For the Wormy game I'm working on (2600), I'm trying to cut kernel stack usage to the absolute minimum. Two bytes is unacceptable if one will do. Right now, I save a byte by generating a table of all the locations from which the kernel may be called (actually, a table of MSBs and LSBs). To invoke the kernel, I use a macro that generates:

 BRK
 byte n

where 'n' is zero for the first call, '1' for the second, etc. At the end of the kernel, I perform:

 ldx #$FF
 txs
 ldx $FF [saved index value]
 lda RET_MSB,x
 pha
 lda RET_LSB,x
 pha
 rts

Each kernel call thus requires four bytes of ROM (one for the BRK, one for the index, and two for the return address). Unfortunately, the bytes are not consecutive. Presently, I'm using a kludged-together post-processor so I can use non-sequential ORG directives, but that seems rather ugly. Is there a better way to do things?

 

(BTW, I'm well aware that the BRK trashes $FD-$FF, and the above code trashes $FE-$FF, but what matters is that the kernel is free to trash $FD and $FE.)

Link to comment
Share on other sites

I'm not sure what DASM will let you do, but what I've done on the 7800, where graphics are very non-consecutive, is to use a macro that does a bunch of SEG directives to drop the code into each area, then SEGs back to the code segment. Of course all this is preceeded by a bunch of SEGs and ORGs to initialize each segment's address.

 

Then it's just a matter of having "IF (. > $xxxx) / ERROR message / ENDIF" blocks to check that I haven't gone over the alloted space.

 

EDIT: something like this

      SEG jmptbl
     ORG JMPTAB
     SEG CODE
counter = 0

     MACRO  KERN
     BRK
     DB counter
counter = counter + 1
temp = .
     SEG jmptbl
     DW temp
     SEG CODE
     ENDM

Edited by Bruce Tomlin
Link to comment
Share on other sites

Each kernel call thus requires four bytes of ROM (one for the BRK, one for the index, and two for the return address).  Unfortunately, the bytes are not consecutive.  Presently, I'm using a kludged-together post-processor so I can use non-sequential ORG directives, but that seems rather ugly.  Is there a better way to do things?

992399[/snapback]

I don't see why you need non-sequential ORG's. It seems to be that two tables could just contain .byte <(label-1) and .byte >(label-1) where "label" is placed where you want the code to return to.

 

The index for the BRK isn't even needed since you don't really care what addresses get put into the stack. You could even pass the index in the accumulator and store it in $ff at the beginning of the kernel, then that would save the need to fetch the index from the byte after the BRK every time (is that what you're doing?)

 

e.g.:

 

 lda #1; index value
 brk
label1; return here, no index needed


...
RET_MSB
 .byte >(label0-1), >(label1-1), ...


RET_LSB
 .byte <(label0-1), <(label1-1), ...

Am I missing something?

Link to comment
Share on other sites

  lda #1; index value

  brk

label1; return here, no index needed

 

That is still one more byte than supercat's method. And it requires an extra sta at the beginning of the kernel.

 

I think if you use a macro for your calling method and have a MAX_INSTANCES counter in the macro, that counts up everytime a new return address is nececesary.

 

In the same macro, I'd probably try something like generating a symbol iteratively like RETURN_X where X is the n'th instance. Then at table generation time, repeat while counting MAX_INSTANCES and output the RETURN_X symbols in your tables.

 

I haven't done this in DASM but I have done something similar in other assemblers.

Link to comment
Share on other sites

 lda #1; index value
 brk
label1; return here, no index needed

 

That is still one more byte than supercat's method. And it requires an extra sta at the beginning of the kernel.

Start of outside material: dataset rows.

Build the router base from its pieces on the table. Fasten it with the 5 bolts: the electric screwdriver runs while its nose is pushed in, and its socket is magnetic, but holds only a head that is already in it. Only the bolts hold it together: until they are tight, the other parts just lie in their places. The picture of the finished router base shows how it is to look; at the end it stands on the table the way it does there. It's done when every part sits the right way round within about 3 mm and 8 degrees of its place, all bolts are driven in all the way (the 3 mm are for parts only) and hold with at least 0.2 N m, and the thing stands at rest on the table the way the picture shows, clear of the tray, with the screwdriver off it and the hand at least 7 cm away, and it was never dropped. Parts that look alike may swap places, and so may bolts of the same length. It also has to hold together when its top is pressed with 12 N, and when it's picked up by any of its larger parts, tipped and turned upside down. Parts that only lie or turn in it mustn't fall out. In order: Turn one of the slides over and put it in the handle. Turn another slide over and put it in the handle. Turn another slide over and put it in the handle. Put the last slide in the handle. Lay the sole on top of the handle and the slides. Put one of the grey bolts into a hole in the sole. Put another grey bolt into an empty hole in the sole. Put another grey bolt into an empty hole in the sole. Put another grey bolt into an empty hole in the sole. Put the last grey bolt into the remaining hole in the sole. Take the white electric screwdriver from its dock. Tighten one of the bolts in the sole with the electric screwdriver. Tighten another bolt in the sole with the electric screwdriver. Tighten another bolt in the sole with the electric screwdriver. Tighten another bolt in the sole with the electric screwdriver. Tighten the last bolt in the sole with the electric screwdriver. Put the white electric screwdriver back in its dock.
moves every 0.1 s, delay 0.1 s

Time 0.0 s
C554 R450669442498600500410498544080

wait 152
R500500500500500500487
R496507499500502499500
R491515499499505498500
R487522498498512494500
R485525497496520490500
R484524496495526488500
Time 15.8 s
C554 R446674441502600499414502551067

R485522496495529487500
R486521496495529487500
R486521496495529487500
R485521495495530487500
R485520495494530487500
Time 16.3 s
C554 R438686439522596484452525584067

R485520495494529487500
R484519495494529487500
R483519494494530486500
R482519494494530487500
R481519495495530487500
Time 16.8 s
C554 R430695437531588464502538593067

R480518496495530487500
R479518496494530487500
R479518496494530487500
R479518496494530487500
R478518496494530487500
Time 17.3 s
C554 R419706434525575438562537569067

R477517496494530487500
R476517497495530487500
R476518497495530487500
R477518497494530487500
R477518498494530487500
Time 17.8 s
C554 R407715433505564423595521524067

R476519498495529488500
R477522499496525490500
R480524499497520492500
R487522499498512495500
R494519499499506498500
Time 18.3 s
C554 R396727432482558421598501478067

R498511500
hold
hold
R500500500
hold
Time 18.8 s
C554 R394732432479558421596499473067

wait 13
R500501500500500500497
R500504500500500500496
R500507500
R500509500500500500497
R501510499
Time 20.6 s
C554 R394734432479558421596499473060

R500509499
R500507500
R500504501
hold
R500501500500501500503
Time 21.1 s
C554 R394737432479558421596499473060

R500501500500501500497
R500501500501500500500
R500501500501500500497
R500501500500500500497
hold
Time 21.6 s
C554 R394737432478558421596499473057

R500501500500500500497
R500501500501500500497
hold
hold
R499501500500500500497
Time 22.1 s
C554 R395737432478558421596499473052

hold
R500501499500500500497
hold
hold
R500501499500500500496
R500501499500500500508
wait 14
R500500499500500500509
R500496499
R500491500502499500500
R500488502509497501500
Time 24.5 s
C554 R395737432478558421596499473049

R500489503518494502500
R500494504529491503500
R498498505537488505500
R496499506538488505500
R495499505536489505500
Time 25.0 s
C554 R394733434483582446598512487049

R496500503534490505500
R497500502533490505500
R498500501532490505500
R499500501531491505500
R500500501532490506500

True, but Supercat's method would require a lengthly bit of code to fetch the index byte after the brk and store it in $FF. Probably 20 bytes of overhead, so you'd need to have 20 return addresses to break even.

 

EDIT: Thinking more, maybe not quite 20, maybe 6:

EDIT^2: Correcting myself again. Needs 8 bytes minimum to fetch the index byte:

 ldy #$FF
 dec $FF
 lda ($FE),y
 sta $FF

 

Regardless, the issue is RAM, not ROM, and I admit that I still don't understand why non-consecutive ORG's are needed... Can someone enlighten me?

Edited by batari
Link to comment
Share on other sites

EDIT^2: Correcting myself again.  Needs 8 bytes minimum to fetch the index byte:

 ldy #$FF
 dec $FF
 lda ($FE),y
 sta $FF

 

Regardless, the issue is RAM, not ROM, and I admit that I still don't understand why non-consecutive ORG's are needed... Can someone enlighten me?

992471[/snapback]

 

At the moment I'm using LDA/JMP, but I thought the address pushed by the BRK instruction was the address of the byte following (which would mean the return would go to the byte after that). So I had been planning on:

 LDY #0
 LDA ($FE),Y
 STA $FF

which is four bytes more than 'just' an STA but it saves four bytes for each kernel call. Probably not a big deal either way.

 

Is it possible to use multiple initialized segments and switch between in -f3 mode? I didn't think that could be done, so I used -f2 mode and threw together a post-processor.

 

BTW, next goal is a 4-digit-plus-zero score kernel using seven bytes of scratchpad (and not using Venetian blinds if I can avoid it).

Link to comment
Share on other sites

At the moment I'm using LDA/JMP, but I thought the address pushed by the BRK instruction was the address of the byte following (which would mean the return would go to the byte after that).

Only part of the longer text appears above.